C-5: Develop strategies to improve the interaction of older adults with the health system.

For older adults and their families, effective health care requires quality communication with and among health care professionals. According to one study, fewer than 40% of people experiencing symptoms associated with heart and circulatory or musculoskeletal systems seek a physician’s care. Similarly, women often avoid seeking care for urinary incontinence. We will seek better interventions to help older adults recognize the implications of disease-related signs and symptoms and consult a physician or other health care provider when they first occur. And we will work to find ways to help health care providers coordinate their services to older adults to optimize health status.

C-6: Understand and develop strategies to enhance societal roles and interpersonal support for older adults, reduce social isolation, and promote positive caregiving outcomes and supports.

Despite negative stereotypes, millions of older adults work productively, contribute to society, and place a high value on retaining their independence. Research suggests that social support and continued involvement in useful activities foster positive effects on physical and mental health and on longevity.

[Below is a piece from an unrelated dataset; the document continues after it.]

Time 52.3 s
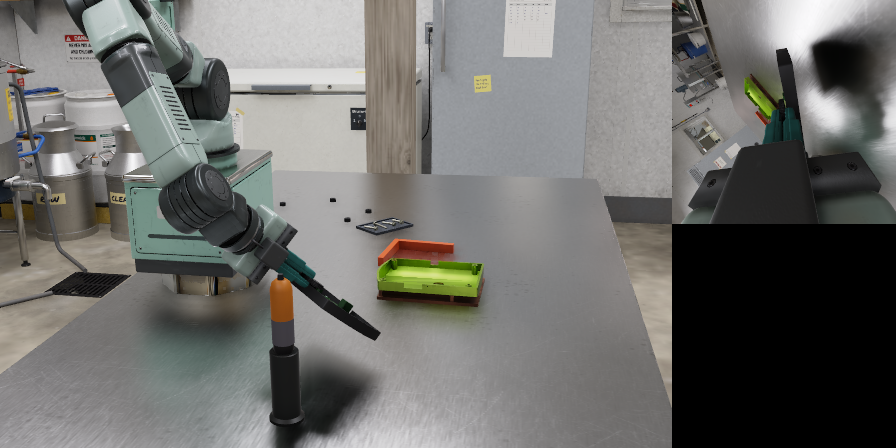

This effort is especially important for older adults who are at increased risk for multiple diseases, disability, and functional limitations that may keep them from fully engaging in the world around them. NIA will continue to support and conduct research to:

  • Identify ways for older adults to retain valued roles and maintain independence. Older men and women often continue to work in paid jobs, perform meaningful work as volunteers, maintain their own households, and/or support children and grandchildren. Research supported and conducted by NIA will seek and apply technological, social, and behavioral findings to interventions that help extend the ability of older adults to remain independent, active, and productive.

  • Understand and develop strategies to address self-neglect, adverse social relationships, and susceptibility to physical, emotional and financial abuse among older adults. NIA will support basic research on the individual, interpersonal, and social environmental risk and protective factors for elder mistreatment and abuse. These efforts will help to inform the design of preventive interventions in individuals at risk for these outcomes. We will continue to partner with other agencies to identify the best ways to detect and address financial fraud and abuse facing older adults, promote adaptive self-care and care of others, and develop strategies to identify and support vulnerable elders in our communities.